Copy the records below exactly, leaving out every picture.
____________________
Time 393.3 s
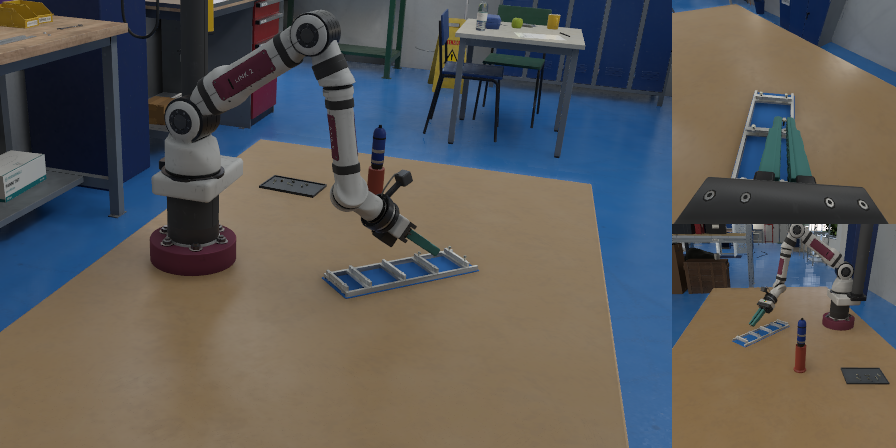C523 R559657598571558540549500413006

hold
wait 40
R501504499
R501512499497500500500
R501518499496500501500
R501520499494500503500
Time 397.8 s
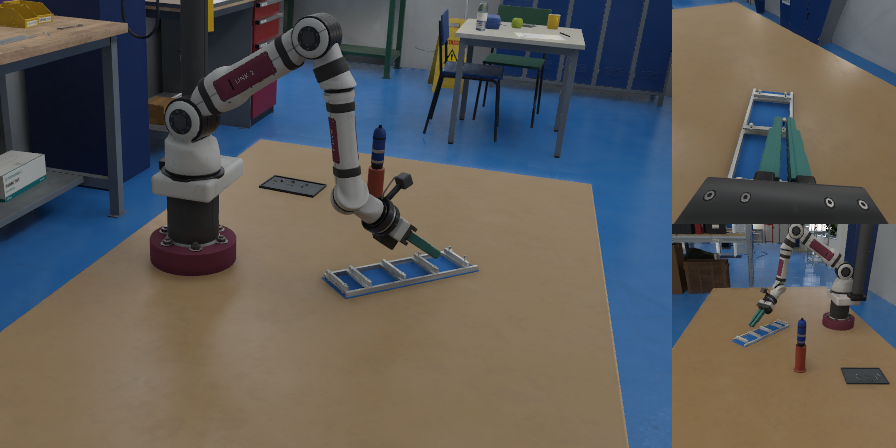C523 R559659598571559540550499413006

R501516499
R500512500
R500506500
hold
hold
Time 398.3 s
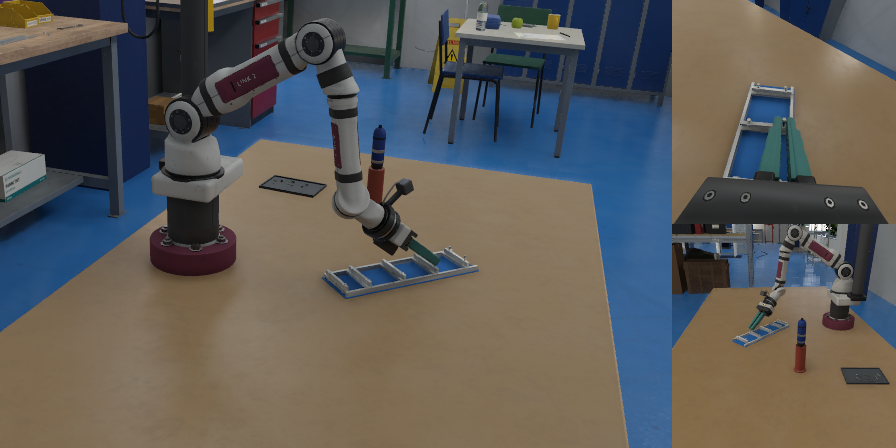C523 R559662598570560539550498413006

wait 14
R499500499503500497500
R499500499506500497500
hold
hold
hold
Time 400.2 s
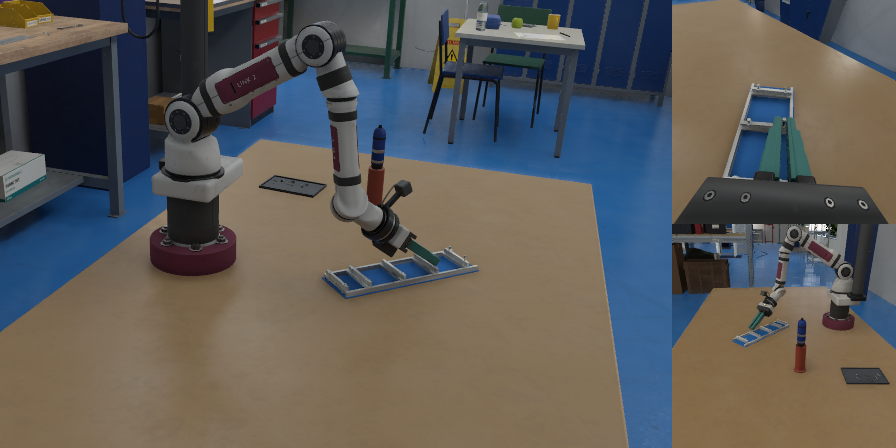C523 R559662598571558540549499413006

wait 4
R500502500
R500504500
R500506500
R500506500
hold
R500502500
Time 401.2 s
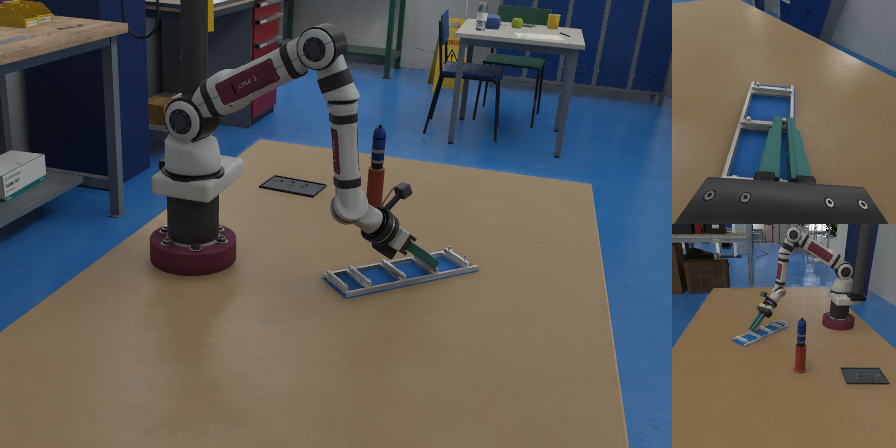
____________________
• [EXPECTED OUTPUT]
Time 393.3 s
C523 R559657598571558540549500413006

hold
wait 40
R501504499
R501512499497500500500
R501518499496500501500
R501520499494500503500
Time 397.8 s
C523 R559659598571559540550499413006

R501516499
R500512500
R500506500
hold
hold
Time 398.3 s
C523 R559662598570560539550498413006

wait 14
R499500499503500497500
R499500499506500497500
hold
hold
hold
Time 400.2 s
C523 R559662598571558540549499413006

wait 4
R500502500
R500504500
R500506500
R500506500
hold
R500502500
Time 401.2 s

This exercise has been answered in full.